For comprehensive SAST, ensure Semgrep is installed and use `--level full`.

## Common Scenarios

**"How risky is this function?"**
→ Run quick analysis on the specific file, report CRAP score and what it means.

**"What should I refactor first?"**
→ Run standard analysis on the project, sort by CRAP score descending, recommend top 3 with specific refactoring techniques from the Fowler tag mappings.

**"Is this codebase healthy?"**
→ Run standard analysis, report PHS (Pragmatic Health Score 0-100), highlight broken windows and coincidence code.

**"Help me prepare for a code review"**
→ Run analysis with markdown output, generate report the reviewer can read. Include the glossary section so reviewers understand the metrics.

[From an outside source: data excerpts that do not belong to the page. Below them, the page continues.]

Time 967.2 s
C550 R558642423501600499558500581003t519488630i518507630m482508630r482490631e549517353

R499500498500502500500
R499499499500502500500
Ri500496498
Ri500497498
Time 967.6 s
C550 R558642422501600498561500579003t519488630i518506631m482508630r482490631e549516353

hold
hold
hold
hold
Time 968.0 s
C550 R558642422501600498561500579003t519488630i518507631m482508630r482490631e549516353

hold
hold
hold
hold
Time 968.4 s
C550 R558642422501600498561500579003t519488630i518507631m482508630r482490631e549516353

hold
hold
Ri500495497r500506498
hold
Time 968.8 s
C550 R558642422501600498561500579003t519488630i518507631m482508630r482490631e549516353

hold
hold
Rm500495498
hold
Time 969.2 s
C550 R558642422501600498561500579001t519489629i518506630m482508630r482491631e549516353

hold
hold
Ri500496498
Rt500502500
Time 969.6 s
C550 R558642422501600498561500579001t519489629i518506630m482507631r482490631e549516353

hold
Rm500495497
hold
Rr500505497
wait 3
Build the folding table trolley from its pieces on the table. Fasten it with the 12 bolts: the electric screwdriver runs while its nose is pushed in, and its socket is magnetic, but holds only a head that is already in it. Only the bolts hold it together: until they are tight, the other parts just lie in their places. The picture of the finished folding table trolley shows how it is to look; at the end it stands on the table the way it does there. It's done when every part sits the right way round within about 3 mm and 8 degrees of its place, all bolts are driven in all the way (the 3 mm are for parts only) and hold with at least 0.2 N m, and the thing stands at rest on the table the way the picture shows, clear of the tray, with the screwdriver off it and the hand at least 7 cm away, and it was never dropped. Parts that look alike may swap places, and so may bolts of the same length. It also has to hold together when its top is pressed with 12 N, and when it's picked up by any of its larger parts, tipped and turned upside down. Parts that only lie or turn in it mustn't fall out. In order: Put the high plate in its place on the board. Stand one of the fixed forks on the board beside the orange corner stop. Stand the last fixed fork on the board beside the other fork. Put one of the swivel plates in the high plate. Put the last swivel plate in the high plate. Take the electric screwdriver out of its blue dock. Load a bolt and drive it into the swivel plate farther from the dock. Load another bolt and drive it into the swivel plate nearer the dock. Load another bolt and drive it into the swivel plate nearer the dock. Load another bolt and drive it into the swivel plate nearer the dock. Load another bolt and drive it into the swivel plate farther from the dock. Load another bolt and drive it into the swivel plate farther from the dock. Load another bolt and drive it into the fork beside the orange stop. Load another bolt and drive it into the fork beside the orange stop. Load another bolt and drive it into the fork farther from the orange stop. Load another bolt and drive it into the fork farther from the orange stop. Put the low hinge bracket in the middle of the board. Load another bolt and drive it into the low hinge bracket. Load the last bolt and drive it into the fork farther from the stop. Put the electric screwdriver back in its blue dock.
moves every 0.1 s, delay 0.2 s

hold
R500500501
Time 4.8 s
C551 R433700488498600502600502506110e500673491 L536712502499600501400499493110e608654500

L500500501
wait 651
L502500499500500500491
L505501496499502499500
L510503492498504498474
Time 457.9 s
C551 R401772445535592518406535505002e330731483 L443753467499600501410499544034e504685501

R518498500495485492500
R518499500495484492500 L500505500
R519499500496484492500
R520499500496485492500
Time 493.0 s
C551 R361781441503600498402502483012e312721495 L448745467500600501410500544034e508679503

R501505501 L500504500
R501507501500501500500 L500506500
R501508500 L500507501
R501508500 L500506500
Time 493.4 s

**"Set up quality gates for CI"**
→ Generate baseline, provide GitHub Actions workflow YAML with SHA-pinned actions (Rule #51), configure SARIF output for GitHub Code Scanning.

## Important Notes

- CRAPQuants is pure static analysis — no AI, no network calls, works offline
- Coverage data dramatically improves accuracy — always try to include it
- Without coverage, all functions are assumed 0% covered (pessimistic mode)
- Use `--missing-policy optimistic` during local dev if no coverage available
- Reports include a "How to Read This Report" glossary — remind users it's there

For detailed framework documentation, see `references/` directory.